An experimental hand-held scanner is giving doctors a better way to detect tumors.

On The Saturday Early Show , Dr. Mallika Marshall of WBZ-TV explained that unlike magnetic resonance imaging and CT scans, the new tool, known as the PET probe, has the ability to pinpoint exactly where the tumor is located in the body.

A walk along Californian's Santa Monica Bluffs is especially meaningful for Gene Anderson and his family. After years of battling cancer, his life is now free of the disease.

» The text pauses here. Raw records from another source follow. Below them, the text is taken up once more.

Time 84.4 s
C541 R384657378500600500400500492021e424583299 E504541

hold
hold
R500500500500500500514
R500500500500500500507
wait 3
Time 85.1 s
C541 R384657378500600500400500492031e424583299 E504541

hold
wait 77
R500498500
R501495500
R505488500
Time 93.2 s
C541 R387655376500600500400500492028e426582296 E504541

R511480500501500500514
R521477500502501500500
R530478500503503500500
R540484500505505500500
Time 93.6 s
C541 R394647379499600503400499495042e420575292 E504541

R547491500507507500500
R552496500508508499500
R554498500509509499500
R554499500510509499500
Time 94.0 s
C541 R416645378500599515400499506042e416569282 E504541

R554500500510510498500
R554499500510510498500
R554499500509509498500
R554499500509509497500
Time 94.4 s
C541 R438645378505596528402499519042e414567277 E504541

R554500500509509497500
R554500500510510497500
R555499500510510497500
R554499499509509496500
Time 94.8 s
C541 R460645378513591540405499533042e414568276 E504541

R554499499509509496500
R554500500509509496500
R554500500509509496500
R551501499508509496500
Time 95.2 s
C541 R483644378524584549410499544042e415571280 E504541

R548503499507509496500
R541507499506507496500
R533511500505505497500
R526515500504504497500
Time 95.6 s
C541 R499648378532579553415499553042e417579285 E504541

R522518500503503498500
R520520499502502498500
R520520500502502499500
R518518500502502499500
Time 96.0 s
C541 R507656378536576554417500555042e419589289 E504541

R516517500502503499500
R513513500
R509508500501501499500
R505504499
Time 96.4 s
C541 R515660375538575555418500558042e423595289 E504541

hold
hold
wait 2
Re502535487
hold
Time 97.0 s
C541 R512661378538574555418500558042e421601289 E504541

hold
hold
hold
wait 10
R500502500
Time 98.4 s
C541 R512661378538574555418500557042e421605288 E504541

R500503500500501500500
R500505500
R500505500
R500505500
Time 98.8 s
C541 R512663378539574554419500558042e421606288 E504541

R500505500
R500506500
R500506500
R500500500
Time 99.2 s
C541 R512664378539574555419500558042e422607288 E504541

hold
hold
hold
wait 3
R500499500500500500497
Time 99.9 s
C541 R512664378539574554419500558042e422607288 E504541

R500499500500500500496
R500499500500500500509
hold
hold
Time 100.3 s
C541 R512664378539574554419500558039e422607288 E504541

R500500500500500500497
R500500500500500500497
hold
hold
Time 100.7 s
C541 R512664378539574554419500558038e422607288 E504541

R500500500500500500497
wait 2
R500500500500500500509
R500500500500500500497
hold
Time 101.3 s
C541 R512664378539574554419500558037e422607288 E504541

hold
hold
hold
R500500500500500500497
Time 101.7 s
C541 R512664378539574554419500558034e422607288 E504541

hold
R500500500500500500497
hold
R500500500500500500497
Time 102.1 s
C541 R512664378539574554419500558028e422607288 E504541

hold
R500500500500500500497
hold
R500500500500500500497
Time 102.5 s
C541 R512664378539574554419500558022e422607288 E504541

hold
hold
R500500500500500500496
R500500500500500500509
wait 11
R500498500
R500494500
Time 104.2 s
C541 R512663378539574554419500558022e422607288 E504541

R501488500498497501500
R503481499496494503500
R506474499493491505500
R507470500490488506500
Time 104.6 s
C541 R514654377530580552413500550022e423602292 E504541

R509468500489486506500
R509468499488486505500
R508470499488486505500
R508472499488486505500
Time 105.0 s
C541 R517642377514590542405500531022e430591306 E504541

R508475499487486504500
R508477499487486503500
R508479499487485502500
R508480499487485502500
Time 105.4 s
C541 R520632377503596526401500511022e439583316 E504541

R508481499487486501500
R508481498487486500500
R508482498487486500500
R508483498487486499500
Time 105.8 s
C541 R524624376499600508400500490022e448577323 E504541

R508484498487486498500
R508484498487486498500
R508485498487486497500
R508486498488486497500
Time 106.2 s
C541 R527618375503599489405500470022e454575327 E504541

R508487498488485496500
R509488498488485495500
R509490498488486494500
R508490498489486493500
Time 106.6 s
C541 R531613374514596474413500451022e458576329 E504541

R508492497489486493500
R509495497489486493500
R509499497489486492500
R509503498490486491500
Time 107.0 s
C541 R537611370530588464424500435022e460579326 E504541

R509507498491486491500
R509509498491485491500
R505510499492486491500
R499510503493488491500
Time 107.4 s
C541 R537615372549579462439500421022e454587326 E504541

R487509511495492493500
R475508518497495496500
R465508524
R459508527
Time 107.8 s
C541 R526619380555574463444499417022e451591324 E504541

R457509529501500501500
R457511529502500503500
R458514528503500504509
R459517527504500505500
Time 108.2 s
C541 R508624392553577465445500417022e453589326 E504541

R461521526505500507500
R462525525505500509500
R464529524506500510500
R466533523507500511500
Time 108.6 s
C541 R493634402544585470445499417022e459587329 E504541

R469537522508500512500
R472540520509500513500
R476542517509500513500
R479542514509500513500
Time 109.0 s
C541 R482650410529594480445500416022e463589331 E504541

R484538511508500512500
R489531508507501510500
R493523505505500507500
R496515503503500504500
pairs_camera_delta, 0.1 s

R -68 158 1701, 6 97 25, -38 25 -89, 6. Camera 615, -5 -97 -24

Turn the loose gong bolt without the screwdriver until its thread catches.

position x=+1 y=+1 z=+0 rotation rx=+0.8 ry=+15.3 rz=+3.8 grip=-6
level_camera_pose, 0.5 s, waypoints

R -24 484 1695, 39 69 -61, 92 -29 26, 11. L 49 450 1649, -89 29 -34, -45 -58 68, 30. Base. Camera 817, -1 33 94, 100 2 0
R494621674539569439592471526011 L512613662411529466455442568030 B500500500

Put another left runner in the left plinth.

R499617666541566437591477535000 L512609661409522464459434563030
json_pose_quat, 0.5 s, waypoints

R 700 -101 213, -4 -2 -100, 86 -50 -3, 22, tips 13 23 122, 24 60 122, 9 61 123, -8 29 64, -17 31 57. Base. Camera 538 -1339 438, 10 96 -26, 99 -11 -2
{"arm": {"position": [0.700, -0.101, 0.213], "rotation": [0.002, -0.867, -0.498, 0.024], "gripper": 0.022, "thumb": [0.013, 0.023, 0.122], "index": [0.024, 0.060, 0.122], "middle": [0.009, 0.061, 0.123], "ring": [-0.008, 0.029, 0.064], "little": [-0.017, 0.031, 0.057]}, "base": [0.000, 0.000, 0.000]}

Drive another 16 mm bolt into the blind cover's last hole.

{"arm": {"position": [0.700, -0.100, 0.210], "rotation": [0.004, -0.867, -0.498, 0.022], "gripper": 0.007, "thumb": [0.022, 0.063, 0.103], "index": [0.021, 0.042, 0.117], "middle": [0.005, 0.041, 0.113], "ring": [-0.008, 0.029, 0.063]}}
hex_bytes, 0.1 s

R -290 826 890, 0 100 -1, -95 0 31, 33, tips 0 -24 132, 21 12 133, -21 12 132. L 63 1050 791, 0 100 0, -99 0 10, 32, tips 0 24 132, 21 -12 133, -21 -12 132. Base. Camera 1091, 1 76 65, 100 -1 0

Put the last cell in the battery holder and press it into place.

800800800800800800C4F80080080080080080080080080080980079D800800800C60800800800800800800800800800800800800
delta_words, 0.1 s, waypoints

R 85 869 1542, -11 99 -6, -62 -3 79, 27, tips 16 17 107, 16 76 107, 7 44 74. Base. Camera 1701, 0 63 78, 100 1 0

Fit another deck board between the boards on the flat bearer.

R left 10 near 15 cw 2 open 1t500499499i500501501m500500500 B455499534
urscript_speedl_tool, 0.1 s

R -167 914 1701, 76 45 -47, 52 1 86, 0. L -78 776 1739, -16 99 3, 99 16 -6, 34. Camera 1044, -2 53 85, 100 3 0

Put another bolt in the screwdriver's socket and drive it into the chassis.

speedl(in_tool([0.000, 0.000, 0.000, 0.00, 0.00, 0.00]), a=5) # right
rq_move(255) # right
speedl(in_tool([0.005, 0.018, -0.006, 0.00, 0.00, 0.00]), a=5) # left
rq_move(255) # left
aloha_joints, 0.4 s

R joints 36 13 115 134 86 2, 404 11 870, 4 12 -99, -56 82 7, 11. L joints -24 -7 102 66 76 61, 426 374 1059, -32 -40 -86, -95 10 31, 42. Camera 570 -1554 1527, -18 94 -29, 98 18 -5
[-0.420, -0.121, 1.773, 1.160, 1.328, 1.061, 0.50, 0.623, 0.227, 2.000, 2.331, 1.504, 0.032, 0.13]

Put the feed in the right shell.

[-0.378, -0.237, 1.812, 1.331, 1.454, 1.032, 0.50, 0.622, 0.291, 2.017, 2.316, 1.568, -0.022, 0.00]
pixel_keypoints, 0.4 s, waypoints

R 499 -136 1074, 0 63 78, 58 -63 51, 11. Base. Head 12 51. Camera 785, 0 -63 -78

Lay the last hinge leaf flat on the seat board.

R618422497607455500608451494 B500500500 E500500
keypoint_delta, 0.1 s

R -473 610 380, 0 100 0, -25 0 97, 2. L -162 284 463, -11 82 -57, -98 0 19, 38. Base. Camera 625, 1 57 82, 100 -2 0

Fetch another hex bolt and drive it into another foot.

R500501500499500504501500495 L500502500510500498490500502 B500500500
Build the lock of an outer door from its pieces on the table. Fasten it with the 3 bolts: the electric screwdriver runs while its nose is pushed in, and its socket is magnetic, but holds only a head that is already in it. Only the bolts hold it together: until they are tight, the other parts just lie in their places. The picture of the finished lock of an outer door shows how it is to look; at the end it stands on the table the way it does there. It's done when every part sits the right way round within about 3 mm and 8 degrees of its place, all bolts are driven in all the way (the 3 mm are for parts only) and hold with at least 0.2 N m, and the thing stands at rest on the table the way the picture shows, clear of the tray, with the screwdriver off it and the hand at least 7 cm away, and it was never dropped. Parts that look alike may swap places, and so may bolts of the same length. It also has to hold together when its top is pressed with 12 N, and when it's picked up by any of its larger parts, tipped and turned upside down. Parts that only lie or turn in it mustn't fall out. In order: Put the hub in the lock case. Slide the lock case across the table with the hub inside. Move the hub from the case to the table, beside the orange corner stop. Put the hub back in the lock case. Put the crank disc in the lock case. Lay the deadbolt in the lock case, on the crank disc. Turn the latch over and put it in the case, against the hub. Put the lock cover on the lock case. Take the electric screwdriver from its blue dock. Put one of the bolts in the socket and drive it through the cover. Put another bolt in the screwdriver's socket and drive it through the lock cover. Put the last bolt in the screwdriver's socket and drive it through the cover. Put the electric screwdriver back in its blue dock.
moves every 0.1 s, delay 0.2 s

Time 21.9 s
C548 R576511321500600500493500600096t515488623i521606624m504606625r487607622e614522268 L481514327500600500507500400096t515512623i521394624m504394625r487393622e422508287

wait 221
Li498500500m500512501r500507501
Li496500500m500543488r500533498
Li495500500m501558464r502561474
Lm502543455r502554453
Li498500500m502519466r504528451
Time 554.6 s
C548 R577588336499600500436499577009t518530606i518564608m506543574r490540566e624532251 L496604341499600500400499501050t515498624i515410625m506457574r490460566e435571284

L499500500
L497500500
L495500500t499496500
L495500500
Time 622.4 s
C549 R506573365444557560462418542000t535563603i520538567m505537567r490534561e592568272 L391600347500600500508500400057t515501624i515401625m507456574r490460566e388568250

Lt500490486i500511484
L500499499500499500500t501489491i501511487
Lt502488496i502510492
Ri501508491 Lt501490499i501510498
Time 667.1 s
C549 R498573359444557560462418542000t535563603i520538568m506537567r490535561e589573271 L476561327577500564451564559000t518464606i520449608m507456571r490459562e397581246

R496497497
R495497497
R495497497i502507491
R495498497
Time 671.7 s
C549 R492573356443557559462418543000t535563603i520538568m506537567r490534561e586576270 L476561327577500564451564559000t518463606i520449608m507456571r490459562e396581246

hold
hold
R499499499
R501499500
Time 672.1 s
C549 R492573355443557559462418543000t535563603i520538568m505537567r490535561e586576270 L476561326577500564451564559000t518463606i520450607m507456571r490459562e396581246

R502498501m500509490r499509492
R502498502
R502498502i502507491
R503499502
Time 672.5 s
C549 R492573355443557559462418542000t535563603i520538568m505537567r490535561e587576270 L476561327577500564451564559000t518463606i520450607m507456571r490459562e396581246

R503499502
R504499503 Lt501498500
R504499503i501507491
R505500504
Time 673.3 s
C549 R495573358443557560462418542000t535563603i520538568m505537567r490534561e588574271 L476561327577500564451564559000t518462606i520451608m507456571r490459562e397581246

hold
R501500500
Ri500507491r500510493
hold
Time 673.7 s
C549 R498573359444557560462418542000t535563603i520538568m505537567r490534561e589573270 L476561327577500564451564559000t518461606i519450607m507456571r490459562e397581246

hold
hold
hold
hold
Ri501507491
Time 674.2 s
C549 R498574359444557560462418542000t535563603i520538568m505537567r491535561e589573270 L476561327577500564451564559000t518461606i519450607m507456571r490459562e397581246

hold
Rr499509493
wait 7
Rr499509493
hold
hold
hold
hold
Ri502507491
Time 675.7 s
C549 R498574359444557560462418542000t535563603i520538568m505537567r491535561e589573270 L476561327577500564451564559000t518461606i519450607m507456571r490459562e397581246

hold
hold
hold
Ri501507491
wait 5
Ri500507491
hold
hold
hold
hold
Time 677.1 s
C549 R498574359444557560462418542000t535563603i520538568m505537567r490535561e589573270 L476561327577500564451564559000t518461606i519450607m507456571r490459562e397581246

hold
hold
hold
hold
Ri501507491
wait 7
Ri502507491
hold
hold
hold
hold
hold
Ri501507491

It was almost six year ago that a bad headache led Anderson to a doctor where he was soon diagnosed with a brain tumor and end stage melanoma, the deadliest form of skin cancer.

He was treated at California's John Wayne Cancer Institute. There, he was given an experimental melanoma vaccine. His doctors also used a cutting edge hand-held PET probe, which is designed to guide surgeons right to the cancer.

"At this point in our experience, we have been able to use it to actually change our operation by identifying the tumor and going beyond that edge, to now clear the margins," said the institute's Dr. Richard Essner.

Margins are the sides of tumors where microscopic cells can be left behind. In order for cancer treatment to be successful, these cells need to be completely removed. To find them, doctors give the patient radioactive sugar, which is absorbed by the cells. If the cells are present, they will be picked up by the probe, which is scanned directly over the body.

"I think that it's becoming more and more important, because as surgeons we are limited by what we can see, what we can feel with our hands, said Essner. "There's certainly variations across the board of ability."

The doctor and his colleagues are now working to perfect the proper application of the probe.